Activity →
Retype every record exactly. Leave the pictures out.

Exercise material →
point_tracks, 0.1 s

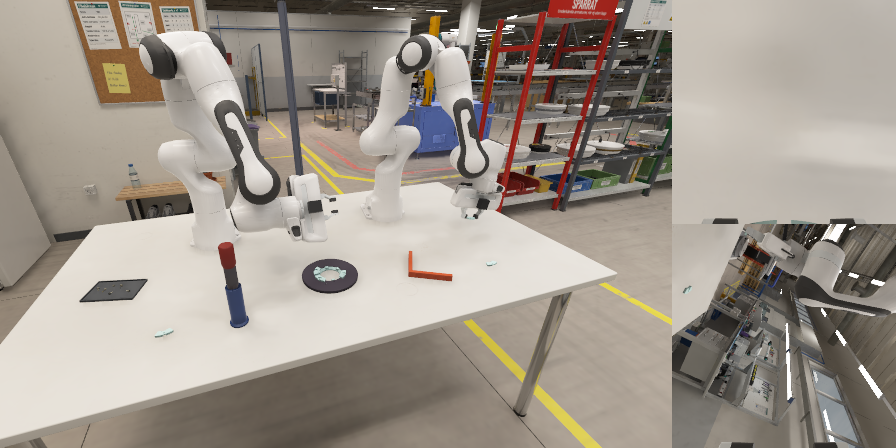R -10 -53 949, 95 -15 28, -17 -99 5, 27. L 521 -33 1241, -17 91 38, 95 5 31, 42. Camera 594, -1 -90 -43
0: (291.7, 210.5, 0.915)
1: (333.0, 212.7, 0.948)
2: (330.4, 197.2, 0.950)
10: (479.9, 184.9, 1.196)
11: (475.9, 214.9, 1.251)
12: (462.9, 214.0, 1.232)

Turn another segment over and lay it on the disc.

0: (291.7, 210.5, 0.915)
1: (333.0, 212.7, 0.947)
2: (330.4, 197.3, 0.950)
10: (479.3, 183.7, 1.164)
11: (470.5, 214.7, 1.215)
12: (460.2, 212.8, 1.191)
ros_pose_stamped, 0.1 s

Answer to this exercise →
point_tracks, 0.1 s

R -10 -53 949, 95 -15 28, -17 -99 5, 27. L 521 -33 1241, -17 91 38, 95 5 31, 42. Camera 594, -1 -90 -43
0: (291.7, 210.5, 0.915)
1: (333.0, 212.7, 0.948)
2: (330.4, 197.2, 0.950)
10: (479.9, 184.9, 1.196)
11: (475.9, 214.9, 1.251)
12: (462.9, 214.0, 1.232)

Turn another segment over and lay it on the disc.

0: (291.7, 210.5, 0.915)
1: (333.0, 212.7, 0.947)
2: (330.4, 197.3, 0.950)
10: (479.3, 183.7, 1.164)
11: (470.5, 214.7, 1.215)
12: (460.2, 212.8, 1.191)
ros_pose_stamped, 0.1 s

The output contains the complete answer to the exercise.